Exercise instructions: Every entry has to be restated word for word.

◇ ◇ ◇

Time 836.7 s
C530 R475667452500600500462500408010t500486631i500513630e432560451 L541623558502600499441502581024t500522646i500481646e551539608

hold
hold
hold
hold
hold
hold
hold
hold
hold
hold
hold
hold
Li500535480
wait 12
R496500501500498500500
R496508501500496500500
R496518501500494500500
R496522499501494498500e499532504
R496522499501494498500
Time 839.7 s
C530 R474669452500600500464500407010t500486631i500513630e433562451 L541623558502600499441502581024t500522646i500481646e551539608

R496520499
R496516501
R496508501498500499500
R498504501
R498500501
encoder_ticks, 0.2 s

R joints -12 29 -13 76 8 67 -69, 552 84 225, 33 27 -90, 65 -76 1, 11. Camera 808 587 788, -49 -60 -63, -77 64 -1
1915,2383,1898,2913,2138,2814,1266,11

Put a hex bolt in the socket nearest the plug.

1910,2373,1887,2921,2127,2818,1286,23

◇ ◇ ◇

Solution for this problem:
Time 836.7 s
C530 R475667452500600500462500408010t500486631i500513630e432560451 L541623558502600499441502581024t500522646i500481646e551539608

hold
hold
hold
hold
hold
hold
hold
hold
hold
hold
hold
hold
Li500535480
wait 12
R496500501500498500500
R496508501500496500500
R496518501500494500500
R496522499501494498500e499532504
R496522499501494498500
Time 839.7 s
C530 R474669452500600500464500407010t500486631i500513630e433562451 L541623558502600499441502581024t500522646i500481646e551539608

R496520499
R496516501
R496508501498500499500
R498504501
R498500501
encoder_ticks, 0.2 s

R joints -12 29 -13 76 8 67 -69, 552 84 225, 33 27 -90, 65 -76 1, 11. Camera 808 587 788, -49 -60 -63, -77 64 -1
1915,2383,1898,2913,2138,2814,1266,11

Put a hex bolt in the socket nearest the plug.

1910,2373,1887,2921,2127,2818,1286,23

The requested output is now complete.